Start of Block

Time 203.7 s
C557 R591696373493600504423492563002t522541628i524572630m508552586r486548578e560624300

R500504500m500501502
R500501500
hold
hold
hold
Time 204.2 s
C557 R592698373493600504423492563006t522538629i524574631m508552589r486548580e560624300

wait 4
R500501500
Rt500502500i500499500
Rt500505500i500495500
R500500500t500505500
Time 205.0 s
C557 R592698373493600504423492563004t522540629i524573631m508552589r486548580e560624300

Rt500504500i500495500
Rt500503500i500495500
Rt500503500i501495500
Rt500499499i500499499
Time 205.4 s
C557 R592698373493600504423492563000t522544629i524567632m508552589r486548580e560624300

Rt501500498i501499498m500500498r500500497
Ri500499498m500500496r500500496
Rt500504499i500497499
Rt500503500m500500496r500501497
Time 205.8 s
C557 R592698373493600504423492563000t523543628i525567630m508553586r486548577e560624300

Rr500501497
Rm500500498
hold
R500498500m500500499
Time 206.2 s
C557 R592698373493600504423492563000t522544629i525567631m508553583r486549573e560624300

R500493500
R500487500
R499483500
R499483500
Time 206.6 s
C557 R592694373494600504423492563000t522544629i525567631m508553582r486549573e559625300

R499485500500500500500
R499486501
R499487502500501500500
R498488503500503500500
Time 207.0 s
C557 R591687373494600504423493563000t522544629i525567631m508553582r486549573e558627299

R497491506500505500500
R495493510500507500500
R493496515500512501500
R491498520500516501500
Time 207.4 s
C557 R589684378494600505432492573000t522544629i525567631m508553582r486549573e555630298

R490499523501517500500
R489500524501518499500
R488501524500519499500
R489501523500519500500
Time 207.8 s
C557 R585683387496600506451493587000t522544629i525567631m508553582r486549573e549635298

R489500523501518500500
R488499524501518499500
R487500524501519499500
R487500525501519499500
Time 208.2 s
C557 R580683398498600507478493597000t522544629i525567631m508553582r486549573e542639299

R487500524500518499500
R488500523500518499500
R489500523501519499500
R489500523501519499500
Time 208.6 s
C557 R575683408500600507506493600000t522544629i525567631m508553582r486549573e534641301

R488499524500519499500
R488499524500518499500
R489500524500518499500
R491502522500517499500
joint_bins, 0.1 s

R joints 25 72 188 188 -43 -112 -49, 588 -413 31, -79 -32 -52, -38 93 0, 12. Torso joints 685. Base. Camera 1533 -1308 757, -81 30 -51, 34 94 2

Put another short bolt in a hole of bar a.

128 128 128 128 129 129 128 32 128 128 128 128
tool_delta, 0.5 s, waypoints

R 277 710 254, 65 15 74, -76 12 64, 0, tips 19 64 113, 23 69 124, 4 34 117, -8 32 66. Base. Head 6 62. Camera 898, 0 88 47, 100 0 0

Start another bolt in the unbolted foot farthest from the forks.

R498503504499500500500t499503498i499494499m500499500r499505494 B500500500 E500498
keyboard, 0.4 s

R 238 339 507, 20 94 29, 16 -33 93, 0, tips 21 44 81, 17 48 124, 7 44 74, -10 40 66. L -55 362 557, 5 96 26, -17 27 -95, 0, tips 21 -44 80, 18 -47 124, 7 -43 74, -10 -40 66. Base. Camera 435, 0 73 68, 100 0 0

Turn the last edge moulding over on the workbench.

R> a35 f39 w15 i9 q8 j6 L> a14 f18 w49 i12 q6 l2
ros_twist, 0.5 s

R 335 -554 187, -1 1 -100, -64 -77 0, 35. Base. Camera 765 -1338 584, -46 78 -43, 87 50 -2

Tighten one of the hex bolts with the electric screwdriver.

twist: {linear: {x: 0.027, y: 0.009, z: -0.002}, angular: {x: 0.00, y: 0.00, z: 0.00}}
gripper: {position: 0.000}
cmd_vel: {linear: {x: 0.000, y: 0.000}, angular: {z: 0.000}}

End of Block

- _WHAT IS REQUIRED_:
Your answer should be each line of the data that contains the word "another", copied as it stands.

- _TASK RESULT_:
Put another short bolt in a hole of bar a.
Start another bolt in the unbolted foot farthest from the forks.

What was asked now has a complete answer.